The researchers examined existing data from a total of 19 studies involving 140,825 participants from Australia, Europe and the United States, and included 3954 cases of diabetes. The results were published in the Canadian Medical Association Journal. “In the preliminary analysis adjusted for age and sex, high job insecurity was associated with an increased risk of incident diabetes compared with low low insecurity”, the study states.
Participants of the various studies were asked questions regarding how secure they felt in their job, how likely it was they would involuntarily lose their job, or how worried they were about becoming unemployed. Those data were then cross-referenced with any cases of diabetes.
With an increasing use of temporary contracts, zero-hours contracts and other flexible employment, more and more consideration is given to both the physical and mental health consequences of job insecurity. For example, the researchers refer to previous research that linked job insecurity to diabetes through a connection between job insecurity and a subsequent increase in body mass index.

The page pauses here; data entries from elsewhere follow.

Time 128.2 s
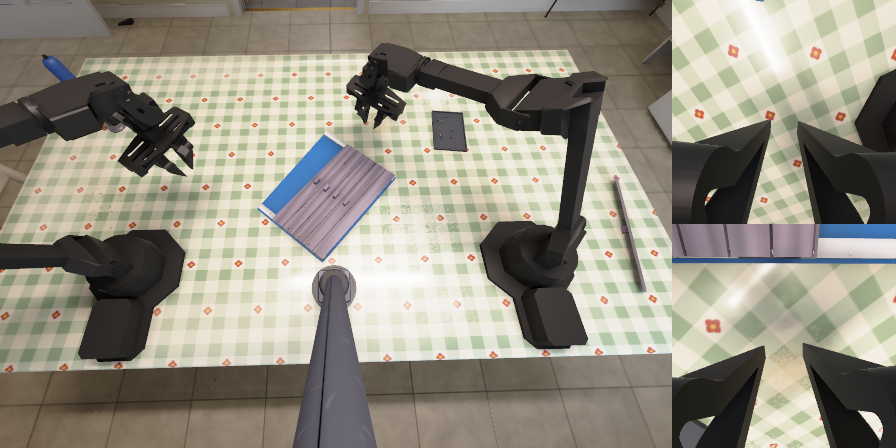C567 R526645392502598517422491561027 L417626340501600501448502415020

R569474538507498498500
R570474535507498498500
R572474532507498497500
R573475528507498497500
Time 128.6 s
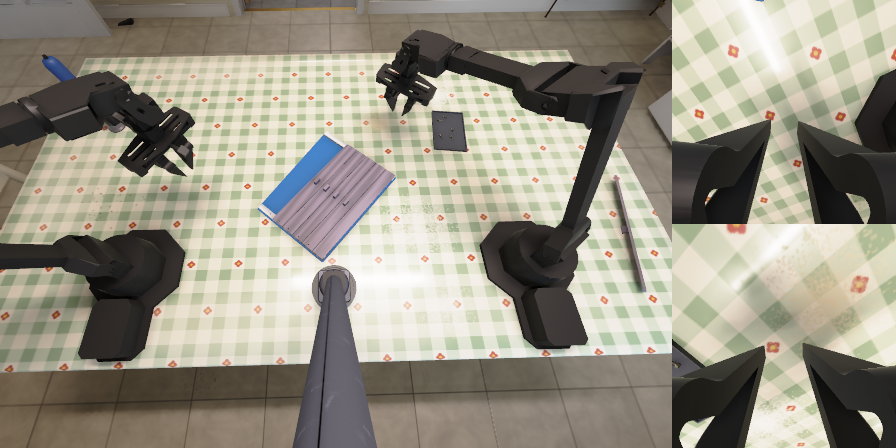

But the new study shows there might be more to it. Even after adjusting for age, sex, socioeconomic status, obesity, physical activity, alcohol use and smoking, the result remained statistically significant.
The researchers feel the multi-country data set makes it likely that their findings apply more widely to workers in other high-income countries as well.
Although there is no proof of a direct link, this latest study shows there is a connection between job insecurity and diabetes risk. As such, the authors recommend a policy response that looks to reduce people’s exposure to job insecurity in an attempt to limit its health impact.